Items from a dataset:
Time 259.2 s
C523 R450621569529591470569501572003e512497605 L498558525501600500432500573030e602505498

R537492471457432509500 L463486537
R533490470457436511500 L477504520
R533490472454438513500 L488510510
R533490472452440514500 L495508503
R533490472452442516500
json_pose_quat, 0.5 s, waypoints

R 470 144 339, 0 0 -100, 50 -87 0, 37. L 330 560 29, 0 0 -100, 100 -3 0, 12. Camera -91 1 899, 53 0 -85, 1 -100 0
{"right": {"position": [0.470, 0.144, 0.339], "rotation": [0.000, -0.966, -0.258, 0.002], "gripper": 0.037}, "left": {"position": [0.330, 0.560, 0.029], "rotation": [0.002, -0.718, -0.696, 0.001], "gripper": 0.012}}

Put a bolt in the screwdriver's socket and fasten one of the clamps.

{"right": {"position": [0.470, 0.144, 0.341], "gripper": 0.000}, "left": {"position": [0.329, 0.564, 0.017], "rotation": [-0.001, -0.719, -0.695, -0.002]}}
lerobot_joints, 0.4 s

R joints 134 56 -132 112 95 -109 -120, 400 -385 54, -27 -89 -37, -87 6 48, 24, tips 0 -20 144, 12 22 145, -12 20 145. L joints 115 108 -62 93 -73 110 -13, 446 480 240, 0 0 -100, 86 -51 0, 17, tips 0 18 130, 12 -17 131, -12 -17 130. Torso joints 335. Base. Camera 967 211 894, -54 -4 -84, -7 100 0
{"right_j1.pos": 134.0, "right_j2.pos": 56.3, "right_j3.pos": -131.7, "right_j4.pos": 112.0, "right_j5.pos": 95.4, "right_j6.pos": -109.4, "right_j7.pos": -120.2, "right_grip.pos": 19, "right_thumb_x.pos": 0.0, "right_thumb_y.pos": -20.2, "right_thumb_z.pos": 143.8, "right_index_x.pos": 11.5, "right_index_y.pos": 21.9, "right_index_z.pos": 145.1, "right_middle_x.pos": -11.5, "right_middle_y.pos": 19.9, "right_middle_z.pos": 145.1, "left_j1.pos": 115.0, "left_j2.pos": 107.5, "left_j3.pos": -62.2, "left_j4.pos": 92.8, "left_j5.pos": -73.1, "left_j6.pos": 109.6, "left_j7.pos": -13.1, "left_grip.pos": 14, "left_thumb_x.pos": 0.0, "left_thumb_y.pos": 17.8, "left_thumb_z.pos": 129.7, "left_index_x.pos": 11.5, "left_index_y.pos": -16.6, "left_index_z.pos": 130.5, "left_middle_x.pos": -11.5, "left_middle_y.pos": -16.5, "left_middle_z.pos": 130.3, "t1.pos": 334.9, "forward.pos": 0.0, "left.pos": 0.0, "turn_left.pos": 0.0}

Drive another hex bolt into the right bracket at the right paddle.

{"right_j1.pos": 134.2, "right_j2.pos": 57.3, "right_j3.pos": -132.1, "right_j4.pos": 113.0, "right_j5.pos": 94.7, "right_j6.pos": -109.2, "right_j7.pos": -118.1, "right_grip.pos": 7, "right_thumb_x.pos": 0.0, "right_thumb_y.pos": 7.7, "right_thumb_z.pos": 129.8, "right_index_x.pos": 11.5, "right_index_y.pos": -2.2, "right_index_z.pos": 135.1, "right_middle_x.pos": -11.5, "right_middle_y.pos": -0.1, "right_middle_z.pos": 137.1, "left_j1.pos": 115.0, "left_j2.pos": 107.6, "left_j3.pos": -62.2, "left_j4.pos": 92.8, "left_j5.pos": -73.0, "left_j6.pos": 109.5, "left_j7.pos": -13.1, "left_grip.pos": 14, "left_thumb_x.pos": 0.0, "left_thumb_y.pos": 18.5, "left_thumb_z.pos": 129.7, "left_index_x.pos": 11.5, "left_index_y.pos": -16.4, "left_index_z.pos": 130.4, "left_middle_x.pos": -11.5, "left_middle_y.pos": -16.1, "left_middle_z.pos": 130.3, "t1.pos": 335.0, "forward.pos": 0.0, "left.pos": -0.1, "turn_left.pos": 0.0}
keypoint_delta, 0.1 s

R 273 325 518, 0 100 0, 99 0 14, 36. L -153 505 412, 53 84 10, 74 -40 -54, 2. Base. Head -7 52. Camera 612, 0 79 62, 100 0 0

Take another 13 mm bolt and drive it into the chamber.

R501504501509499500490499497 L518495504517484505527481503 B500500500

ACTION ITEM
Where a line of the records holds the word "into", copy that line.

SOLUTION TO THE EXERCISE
Drive another hex bolt into the right bracket at the right paddle.
Take another 13 mm bolt and drive it into the chamber.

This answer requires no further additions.